Last year (just before I joined the fold) the Scienceblogs gang teamed up with a company called DonorsChoose to help out teachers with good ideas about how to make science education better.

DonorsChoose is a website that lets teachers post proposals for funding, and lets potential donors search through those projects for ideas that seem to match their own sense of what's needed.

This year, we're doing the Blogger Challenge again. If you click through the little thermometer link in the sidebar, or this link right here, you can pick one of the projects I've chosen and help fund any of the great ideas those teachers have selected. A few lucky donors will be randomly selected by our Seed overlords to get special prizes, and various groups are watching the results and matching certain sorts of donations.

Picking the projects was no small task. There are teachers asking for money to buy chalk, or to buy paper pads to use instead of their broken blackboards. I could have filled a list with proposals like that, and not made much of a dent in the problem.

What I wound up selecting was much more modest. Three schools, all with high poverty rates. Three projects, each to do with getting kids out into nature. One teacher wants to bring plants and insects into the classroom to give students in Chicago a chance for some hands-on biology.

In LA, an inner-city science teacher wants to get students a chance to see insect larvae up close.
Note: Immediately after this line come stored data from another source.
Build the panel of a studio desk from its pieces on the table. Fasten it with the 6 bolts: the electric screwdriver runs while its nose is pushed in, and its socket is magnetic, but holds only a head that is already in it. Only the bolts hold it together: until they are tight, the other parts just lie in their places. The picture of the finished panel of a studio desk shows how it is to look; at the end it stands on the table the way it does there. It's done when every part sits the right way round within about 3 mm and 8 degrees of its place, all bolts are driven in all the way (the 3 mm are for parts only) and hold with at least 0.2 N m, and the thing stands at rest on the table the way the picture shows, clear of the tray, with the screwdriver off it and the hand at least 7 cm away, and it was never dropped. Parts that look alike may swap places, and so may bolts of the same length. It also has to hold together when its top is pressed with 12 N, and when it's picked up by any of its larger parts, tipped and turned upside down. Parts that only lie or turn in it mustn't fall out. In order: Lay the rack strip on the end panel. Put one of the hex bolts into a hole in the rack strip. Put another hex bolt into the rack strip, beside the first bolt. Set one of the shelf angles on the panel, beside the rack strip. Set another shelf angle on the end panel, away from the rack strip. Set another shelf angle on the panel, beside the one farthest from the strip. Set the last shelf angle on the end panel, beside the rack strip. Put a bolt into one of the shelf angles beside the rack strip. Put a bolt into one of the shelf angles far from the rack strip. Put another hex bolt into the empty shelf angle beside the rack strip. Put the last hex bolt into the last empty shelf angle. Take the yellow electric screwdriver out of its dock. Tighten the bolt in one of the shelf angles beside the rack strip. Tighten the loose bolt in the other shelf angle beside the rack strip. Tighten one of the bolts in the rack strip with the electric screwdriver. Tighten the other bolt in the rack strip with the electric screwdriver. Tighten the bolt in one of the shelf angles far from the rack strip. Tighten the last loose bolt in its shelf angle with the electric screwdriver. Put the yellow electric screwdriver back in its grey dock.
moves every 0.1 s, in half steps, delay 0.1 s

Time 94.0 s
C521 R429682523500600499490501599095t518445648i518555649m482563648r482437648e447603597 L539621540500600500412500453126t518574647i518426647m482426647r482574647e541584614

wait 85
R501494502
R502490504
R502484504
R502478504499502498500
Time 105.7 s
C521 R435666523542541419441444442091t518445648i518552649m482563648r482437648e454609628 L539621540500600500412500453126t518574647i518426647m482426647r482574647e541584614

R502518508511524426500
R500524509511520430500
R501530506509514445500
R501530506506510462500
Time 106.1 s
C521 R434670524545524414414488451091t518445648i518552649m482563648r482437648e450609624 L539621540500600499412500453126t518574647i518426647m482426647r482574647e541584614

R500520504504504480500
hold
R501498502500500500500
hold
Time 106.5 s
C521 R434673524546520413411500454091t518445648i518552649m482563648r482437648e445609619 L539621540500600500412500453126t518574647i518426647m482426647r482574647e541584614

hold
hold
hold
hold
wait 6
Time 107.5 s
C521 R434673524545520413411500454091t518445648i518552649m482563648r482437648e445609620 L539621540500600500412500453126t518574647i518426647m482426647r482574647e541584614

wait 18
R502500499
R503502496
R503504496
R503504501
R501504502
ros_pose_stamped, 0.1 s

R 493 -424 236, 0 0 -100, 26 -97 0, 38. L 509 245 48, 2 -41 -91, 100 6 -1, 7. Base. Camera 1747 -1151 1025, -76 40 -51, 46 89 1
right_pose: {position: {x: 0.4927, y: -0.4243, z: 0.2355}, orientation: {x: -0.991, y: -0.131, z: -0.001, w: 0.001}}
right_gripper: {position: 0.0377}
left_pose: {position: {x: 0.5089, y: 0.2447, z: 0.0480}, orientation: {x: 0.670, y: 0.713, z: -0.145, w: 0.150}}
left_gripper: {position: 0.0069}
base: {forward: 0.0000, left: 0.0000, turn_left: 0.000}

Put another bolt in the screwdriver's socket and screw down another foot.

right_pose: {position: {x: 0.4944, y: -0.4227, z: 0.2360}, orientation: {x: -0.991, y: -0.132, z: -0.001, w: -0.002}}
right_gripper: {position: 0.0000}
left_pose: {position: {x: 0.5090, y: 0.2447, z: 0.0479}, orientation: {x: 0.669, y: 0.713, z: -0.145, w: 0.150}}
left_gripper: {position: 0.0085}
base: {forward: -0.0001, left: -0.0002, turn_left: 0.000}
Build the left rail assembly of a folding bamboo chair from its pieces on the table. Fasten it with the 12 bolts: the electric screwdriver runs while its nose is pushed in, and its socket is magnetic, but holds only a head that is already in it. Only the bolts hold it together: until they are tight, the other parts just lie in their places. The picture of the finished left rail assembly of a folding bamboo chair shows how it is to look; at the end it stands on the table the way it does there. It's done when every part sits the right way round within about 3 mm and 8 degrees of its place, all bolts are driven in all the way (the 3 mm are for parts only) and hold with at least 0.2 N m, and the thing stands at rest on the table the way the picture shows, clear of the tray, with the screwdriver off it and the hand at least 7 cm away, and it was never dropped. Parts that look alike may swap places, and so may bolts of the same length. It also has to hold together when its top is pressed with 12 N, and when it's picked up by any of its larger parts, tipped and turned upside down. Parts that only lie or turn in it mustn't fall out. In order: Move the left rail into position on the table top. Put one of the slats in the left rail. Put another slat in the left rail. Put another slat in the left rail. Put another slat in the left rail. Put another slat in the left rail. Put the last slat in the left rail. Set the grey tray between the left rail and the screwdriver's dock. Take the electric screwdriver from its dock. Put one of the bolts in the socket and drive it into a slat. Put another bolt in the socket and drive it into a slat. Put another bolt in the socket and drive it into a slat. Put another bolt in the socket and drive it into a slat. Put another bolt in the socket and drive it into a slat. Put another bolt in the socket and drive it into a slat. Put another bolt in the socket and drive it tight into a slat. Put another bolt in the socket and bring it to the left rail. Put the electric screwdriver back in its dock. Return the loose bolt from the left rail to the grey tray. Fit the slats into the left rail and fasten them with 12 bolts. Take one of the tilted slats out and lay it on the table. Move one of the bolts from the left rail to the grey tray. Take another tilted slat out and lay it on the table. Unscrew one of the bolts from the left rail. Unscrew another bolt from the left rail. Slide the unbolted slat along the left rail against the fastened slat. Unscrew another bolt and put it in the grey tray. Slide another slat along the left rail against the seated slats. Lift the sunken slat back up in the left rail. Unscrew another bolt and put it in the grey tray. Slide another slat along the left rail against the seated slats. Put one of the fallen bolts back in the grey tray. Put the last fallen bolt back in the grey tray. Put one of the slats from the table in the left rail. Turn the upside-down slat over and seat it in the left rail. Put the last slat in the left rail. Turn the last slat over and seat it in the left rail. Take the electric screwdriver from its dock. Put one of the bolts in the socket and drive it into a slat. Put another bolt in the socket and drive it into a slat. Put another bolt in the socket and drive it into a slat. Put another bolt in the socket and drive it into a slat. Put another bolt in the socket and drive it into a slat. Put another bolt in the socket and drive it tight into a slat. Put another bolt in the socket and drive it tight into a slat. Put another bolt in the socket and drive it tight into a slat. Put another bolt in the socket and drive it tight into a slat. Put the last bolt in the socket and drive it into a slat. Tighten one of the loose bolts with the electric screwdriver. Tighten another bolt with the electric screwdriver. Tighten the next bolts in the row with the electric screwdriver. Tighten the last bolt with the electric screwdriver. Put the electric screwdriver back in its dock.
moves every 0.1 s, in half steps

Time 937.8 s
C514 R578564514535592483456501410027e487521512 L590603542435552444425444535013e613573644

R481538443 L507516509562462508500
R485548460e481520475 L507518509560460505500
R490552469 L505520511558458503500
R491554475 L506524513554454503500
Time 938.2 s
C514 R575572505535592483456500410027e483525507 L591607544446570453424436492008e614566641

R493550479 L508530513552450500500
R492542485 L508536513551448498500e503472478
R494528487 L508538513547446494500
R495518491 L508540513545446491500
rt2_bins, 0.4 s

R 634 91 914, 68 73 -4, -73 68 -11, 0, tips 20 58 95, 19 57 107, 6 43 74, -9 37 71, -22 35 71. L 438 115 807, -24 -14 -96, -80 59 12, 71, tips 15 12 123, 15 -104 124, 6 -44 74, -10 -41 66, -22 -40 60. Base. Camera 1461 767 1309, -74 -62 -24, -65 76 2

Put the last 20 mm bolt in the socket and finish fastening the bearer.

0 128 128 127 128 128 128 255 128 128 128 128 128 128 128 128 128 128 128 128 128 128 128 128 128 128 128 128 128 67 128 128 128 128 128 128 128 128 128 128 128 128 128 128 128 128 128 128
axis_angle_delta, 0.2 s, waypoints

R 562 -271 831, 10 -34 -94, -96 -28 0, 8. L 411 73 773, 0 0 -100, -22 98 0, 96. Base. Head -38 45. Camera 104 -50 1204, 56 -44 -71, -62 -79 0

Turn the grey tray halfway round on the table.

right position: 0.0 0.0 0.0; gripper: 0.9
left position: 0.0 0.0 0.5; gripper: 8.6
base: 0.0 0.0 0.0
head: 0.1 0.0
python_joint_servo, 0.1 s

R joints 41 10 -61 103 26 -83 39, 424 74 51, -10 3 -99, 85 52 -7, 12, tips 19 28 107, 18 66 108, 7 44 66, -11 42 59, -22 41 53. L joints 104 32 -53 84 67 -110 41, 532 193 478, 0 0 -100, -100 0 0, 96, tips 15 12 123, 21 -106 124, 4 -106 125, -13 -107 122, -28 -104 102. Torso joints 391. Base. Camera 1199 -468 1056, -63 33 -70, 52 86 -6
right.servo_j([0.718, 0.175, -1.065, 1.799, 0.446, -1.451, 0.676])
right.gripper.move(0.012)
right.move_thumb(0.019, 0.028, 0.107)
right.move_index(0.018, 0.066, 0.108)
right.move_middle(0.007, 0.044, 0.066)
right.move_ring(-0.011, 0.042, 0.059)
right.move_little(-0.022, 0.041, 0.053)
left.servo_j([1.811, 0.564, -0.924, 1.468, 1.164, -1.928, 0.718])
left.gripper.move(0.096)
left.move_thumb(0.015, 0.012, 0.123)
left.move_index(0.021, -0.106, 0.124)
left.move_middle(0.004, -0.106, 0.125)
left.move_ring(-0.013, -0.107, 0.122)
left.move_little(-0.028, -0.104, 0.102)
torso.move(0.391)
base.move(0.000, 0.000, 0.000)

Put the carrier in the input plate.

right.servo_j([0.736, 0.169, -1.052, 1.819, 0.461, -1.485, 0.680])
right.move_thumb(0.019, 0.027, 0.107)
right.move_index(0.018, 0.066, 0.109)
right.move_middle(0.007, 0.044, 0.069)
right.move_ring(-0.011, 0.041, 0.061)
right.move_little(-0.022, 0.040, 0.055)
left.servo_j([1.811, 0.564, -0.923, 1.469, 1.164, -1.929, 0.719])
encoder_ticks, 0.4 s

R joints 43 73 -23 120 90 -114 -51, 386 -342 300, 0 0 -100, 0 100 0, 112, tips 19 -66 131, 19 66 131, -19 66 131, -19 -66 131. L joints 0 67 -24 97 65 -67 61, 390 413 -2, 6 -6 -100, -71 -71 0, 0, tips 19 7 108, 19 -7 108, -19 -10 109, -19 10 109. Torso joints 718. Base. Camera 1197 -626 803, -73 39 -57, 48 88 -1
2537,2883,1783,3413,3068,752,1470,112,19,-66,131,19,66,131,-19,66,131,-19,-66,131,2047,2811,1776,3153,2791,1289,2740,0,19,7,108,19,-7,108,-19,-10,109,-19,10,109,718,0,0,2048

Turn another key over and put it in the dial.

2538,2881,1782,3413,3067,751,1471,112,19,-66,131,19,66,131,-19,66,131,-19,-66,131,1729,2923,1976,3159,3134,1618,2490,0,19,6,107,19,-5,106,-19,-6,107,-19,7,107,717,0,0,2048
They need to get ahold of larvae and microscopes so that the students can appreciate the beauty of bugs.

Here Oakland, a teacher in a high poverty school wants to get students out into the wilderness for a few days. This is an expensive project, but it's a great opportunity to get kids out to see what all the fuss is about. They'll have a chance to visit a marine mammal recovery center, to hunt bugs in ponds, and hike through the redwoods. For students in a school without a grass yard, this could well be a life-changing experience.

I'm guessing that all of you reading this can attribute at least some of your love of science to these sorts of hands-on experiences, not to mention the influence of smart, active teachers like the three who put together these plans. I'd love to see the TfK community do its part and help out these teachers and their students.

Donate.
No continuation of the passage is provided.